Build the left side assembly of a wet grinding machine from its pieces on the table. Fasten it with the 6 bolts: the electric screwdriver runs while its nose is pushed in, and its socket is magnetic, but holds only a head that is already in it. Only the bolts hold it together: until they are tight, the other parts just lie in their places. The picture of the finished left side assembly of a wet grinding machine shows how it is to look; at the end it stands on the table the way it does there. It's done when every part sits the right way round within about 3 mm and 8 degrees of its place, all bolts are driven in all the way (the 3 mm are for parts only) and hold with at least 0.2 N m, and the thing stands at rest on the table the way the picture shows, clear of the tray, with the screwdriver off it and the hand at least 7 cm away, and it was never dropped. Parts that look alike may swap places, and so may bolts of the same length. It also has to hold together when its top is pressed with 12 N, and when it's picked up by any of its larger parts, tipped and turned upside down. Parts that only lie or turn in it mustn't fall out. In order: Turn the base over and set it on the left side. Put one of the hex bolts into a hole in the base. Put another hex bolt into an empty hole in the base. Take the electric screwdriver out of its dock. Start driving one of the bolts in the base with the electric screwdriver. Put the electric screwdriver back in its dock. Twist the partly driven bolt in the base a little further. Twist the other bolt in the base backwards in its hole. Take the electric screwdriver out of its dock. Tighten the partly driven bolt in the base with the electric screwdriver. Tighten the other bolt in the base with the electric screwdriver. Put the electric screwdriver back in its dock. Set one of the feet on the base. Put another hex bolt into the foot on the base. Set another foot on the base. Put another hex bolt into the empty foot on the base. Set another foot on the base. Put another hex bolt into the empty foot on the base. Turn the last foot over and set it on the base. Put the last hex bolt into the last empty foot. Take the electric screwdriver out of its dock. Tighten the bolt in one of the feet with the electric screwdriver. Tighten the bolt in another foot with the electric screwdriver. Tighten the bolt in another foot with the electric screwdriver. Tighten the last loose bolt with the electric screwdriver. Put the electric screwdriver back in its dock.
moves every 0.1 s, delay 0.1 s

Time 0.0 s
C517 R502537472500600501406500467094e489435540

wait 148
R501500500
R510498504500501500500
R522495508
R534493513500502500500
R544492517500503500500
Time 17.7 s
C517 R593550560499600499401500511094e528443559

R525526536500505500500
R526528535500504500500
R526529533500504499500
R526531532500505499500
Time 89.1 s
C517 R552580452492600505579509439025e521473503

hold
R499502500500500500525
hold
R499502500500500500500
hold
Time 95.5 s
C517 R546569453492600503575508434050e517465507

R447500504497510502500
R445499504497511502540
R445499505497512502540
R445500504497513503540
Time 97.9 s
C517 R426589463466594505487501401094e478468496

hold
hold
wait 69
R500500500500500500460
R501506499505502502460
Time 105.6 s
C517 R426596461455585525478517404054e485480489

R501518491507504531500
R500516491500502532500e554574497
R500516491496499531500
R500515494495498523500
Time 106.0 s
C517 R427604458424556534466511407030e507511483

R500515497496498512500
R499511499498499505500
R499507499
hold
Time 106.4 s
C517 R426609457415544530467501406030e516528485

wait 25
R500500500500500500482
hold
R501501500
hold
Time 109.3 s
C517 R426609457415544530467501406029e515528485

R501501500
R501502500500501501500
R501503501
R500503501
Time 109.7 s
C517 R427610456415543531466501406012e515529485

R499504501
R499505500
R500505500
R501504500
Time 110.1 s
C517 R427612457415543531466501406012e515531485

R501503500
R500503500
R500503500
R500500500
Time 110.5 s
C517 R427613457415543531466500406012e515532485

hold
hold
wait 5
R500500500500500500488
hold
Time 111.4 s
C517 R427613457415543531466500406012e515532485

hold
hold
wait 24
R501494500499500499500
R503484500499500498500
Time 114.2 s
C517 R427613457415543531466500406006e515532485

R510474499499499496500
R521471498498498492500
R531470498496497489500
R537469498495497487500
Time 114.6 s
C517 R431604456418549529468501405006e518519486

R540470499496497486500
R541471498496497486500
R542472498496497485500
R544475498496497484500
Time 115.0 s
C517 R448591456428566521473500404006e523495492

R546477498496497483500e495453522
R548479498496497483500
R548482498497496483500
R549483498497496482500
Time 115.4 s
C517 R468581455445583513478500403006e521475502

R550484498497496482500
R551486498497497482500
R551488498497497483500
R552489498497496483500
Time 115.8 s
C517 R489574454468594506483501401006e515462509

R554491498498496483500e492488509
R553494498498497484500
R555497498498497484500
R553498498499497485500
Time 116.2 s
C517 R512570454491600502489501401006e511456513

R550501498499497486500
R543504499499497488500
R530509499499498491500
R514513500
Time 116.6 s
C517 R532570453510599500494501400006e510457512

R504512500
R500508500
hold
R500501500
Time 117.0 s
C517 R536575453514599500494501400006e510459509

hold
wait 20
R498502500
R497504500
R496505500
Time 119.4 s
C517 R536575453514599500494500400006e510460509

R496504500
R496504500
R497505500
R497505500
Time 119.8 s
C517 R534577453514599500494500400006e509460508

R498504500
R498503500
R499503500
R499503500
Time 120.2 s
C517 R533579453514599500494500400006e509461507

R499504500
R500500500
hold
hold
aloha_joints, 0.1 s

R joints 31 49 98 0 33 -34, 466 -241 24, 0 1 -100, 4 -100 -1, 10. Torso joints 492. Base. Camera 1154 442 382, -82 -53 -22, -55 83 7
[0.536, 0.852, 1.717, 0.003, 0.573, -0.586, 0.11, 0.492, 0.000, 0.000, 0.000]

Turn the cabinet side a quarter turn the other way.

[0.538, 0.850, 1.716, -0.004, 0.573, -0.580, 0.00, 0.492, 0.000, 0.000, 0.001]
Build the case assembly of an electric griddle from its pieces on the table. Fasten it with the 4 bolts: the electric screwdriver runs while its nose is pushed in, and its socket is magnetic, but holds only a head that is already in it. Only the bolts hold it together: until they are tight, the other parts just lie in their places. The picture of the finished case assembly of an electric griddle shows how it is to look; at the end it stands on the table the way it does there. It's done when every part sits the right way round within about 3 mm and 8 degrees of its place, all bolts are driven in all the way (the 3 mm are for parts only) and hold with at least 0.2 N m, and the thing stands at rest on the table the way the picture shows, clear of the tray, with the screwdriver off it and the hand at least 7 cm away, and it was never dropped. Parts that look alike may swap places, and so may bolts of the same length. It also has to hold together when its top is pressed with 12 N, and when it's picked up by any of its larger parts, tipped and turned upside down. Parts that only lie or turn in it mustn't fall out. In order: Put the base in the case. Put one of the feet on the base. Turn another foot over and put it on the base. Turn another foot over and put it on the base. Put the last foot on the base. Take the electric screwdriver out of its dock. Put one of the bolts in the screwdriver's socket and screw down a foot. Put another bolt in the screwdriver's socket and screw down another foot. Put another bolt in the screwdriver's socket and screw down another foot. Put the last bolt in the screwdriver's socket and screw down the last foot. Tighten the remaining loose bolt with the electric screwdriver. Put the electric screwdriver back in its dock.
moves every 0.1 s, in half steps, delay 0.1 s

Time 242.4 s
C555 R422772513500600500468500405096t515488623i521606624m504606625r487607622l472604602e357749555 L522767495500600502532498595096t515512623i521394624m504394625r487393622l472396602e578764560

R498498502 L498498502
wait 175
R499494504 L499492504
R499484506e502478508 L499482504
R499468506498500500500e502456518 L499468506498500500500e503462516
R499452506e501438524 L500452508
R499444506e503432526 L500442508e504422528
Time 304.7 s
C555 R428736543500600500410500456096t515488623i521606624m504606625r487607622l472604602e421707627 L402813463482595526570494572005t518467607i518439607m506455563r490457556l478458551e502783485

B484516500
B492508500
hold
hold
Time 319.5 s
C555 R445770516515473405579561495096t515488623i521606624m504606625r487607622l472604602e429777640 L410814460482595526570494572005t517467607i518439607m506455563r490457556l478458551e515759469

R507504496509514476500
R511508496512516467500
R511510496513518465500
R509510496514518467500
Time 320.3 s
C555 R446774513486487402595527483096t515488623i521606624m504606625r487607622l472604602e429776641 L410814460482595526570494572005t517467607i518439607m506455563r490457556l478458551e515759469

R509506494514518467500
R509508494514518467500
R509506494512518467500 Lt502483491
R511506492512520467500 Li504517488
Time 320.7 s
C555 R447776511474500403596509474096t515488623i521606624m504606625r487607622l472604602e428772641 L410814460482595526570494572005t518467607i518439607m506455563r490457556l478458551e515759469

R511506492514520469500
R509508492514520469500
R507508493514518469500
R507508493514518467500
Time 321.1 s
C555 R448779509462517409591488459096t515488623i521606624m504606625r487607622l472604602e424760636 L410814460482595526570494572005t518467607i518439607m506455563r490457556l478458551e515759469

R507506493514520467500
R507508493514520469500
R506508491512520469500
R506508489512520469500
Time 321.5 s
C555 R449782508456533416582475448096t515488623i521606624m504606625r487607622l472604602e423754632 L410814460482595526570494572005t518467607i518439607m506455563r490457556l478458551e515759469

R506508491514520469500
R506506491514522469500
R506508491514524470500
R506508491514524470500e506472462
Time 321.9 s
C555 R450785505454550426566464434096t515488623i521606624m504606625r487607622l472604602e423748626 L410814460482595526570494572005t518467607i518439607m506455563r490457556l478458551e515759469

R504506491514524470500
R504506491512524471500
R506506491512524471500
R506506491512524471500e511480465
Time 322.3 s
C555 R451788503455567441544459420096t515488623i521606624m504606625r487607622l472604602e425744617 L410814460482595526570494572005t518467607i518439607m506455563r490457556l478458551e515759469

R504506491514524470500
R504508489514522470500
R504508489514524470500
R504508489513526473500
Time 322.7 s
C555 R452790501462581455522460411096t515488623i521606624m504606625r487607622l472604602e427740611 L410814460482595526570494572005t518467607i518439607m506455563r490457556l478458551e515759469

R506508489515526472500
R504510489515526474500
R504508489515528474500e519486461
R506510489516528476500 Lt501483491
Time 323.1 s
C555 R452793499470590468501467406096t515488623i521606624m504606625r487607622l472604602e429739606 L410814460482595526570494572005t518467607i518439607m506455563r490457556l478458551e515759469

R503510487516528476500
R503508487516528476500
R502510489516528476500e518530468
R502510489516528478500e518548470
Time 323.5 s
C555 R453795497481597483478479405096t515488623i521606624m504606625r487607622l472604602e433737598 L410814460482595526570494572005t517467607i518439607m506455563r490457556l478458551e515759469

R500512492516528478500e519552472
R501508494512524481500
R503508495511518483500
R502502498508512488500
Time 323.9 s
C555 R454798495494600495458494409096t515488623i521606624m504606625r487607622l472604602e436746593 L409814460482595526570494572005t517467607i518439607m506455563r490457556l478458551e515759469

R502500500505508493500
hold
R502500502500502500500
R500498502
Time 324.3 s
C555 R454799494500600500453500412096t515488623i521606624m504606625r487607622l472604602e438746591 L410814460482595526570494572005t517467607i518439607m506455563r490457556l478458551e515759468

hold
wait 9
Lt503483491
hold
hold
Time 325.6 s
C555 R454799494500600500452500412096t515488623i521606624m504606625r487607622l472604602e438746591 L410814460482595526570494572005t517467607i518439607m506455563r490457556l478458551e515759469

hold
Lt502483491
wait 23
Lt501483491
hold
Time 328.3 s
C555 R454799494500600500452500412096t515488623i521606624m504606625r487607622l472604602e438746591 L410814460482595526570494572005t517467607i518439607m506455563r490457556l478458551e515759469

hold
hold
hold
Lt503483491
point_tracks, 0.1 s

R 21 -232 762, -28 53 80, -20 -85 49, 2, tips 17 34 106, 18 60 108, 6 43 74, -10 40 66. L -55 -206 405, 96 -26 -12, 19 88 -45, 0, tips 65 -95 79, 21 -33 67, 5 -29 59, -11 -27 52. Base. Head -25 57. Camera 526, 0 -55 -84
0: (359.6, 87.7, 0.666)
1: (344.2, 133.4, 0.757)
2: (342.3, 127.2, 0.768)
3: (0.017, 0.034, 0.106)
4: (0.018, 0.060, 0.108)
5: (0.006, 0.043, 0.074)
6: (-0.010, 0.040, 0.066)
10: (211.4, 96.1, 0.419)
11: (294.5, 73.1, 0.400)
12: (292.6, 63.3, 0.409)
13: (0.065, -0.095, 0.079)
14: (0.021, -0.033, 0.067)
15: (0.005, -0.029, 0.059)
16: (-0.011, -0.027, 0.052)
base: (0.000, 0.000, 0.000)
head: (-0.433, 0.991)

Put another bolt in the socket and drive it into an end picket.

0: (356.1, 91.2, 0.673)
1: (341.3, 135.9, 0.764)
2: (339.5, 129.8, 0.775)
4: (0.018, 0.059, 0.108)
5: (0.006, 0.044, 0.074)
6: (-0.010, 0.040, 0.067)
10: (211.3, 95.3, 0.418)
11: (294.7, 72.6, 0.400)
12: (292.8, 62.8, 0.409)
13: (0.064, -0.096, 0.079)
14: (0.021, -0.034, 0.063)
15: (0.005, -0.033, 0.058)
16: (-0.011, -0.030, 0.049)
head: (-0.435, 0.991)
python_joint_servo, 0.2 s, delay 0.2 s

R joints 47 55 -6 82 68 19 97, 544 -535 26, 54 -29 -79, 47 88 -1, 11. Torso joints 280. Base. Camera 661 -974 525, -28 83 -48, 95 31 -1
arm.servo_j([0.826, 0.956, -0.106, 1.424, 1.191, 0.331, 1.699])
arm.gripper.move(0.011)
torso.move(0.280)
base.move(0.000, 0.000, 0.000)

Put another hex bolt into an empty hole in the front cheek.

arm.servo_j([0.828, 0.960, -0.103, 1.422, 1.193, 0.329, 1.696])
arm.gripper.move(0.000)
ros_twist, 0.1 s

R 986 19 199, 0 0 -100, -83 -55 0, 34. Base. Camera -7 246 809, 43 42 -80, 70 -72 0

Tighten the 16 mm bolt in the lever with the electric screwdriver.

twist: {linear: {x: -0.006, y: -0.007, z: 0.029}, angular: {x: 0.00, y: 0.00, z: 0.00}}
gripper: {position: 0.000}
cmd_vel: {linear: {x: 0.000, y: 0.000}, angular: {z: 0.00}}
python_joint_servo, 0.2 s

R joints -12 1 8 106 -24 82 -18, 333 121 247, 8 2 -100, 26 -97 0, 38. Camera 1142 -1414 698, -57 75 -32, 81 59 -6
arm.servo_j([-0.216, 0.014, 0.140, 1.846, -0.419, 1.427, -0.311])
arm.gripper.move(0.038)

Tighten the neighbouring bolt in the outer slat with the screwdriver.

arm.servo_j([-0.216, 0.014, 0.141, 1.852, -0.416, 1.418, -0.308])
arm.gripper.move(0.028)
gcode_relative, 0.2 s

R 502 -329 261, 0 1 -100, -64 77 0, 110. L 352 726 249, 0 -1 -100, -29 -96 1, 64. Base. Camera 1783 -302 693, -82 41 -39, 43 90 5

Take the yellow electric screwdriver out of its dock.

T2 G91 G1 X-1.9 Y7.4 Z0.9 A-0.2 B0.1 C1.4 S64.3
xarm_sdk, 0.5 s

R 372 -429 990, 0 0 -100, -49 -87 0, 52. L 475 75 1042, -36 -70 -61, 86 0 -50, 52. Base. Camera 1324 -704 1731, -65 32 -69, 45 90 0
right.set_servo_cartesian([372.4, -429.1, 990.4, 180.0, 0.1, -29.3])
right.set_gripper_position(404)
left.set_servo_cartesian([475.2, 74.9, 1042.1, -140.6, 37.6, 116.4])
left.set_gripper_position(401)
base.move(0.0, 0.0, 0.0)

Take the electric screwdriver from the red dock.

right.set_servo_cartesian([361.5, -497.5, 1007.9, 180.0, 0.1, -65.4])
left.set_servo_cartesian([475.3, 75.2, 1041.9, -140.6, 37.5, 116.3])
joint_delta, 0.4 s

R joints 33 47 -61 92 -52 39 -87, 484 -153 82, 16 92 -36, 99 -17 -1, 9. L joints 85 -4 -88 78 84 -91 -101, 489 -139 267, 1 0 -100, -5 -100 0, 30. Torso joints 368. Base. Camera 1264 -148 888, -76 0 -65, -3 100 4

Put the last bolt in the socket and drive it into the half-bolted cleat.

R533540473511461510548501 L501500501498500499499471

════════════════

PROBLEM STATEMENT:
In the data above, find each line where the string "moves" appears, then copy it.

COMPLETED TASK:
moves every 0.1 s, delay 0.1 s
moves every 0.1 s, in half steps, delay 0.1 s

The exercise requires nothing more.